Community Colleges Offer Hope
Minorities and women continue to be underrepresented in the engineering profession in spite of modest gains in recent years, said Dr. Irving Pressley McPhail, chief executive officer of the National Action Council for Minorities in Engineering. Key to increasing the number of minorities in engineering may be putting more emphasis on community colleges, he said.
Less than 13 percent of engineering graduates come from underrepresented minority groups, McPhail said, hardly enough to change significantly the complexion of the nation’s engineering workforce, which is now 4.5 percent African-American, 5.5 percent Hispanic and 12.7 percent Asian. Women account for just 12.7 percent of engineering professionals. Over the past 30 years, his organization has provided $124 million to support scholarships for 24,000 minority engineering students, but he says more needs to be done.
“There are some very interesting initiatives going on across the country, and I am excited, not pessimistic, about the future of diversity in engineering,” he said.
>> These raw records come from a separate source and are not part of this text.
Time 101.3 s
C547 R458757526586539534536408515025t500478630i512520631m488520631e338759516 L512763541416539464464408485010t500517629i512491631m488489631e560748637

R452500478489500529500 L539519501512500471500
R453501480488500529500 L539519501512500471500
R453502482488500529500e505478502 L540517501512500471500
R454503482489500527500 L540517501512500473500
McPhail said a majority of minority students seek higher education through community colleges, which have a major role in preparing many students for transfer to four-year baccalaureate institutions. Half of these community colleges have good technology programs to prepare students for transfers, but these efforts can be improved by establishing partnerships with engineering schools to make sure those earning associate degrees meet the next institution’s requirements.
However, it is difficult to get into these transfer programs without basic coursework in science, technology and, particularly, mathematics in high school, which remains a challenge, he said.
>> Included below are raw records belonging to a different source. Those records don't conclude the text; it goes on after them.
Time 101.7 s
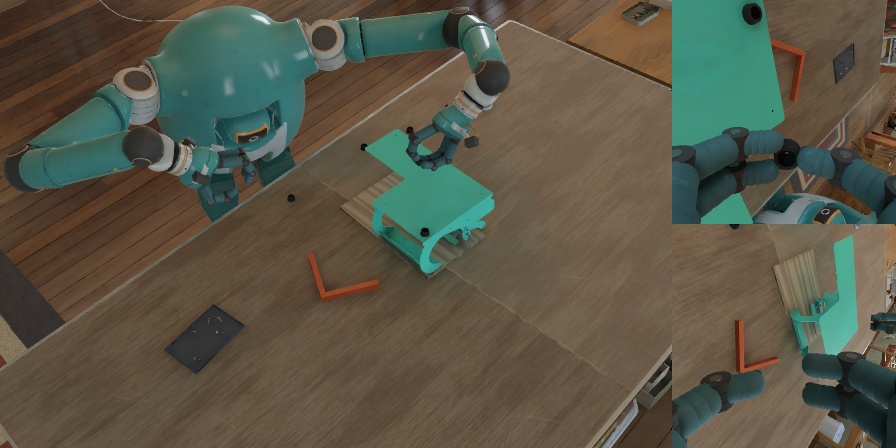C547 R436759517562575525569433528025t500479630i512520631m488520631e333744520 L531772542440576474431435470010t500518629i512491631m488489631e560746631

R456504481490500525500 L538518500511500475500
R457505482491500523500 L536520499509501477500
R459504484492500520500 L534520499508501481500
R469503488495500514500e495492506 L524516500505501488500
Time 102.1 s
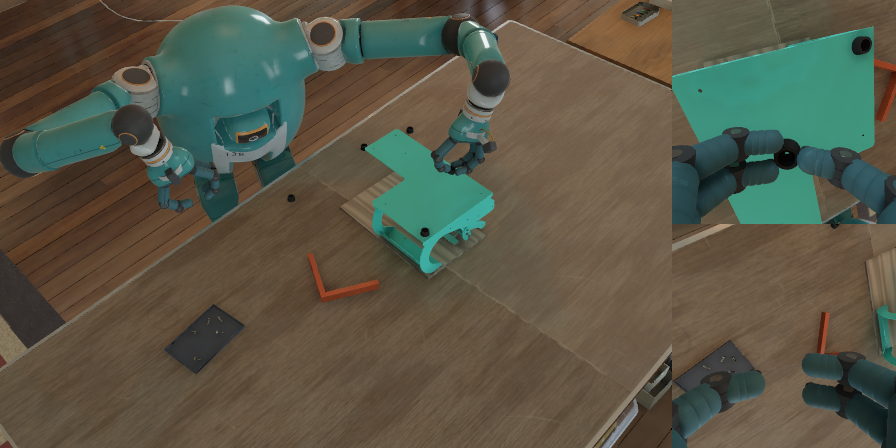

McPhail said his organization is working with Springfield Technical Community College in Massachusetts to develop a model curriculum that uses engineering principles to show practical applications of mathematics to make it more understandable and relevant. The partnership is looking for four other community colleges elsewhere in the country to help test the new approach.
“We think this will get around the conundrum of the basic math needed for STEM transfers,” he said. “This program could be a model for community colleges throughout the country.”
Many underprivileged minorities do not see engineering as a career choice, he said, suggesting that professional societies, teachers and guidance counselors become more active in promoting its benefits.
“Not only are there jobs but they pay good salaries,” McPhail said. “The starting salary for biomedical science engineers is $77,000, and it’s even higher for petroleum engineers. STEM professions can be very lucrative.”
— Warren E. Leary, a journalist who has reported on science, technology and medicine for more than 40 years, is a retired science correspondent for The New York Times.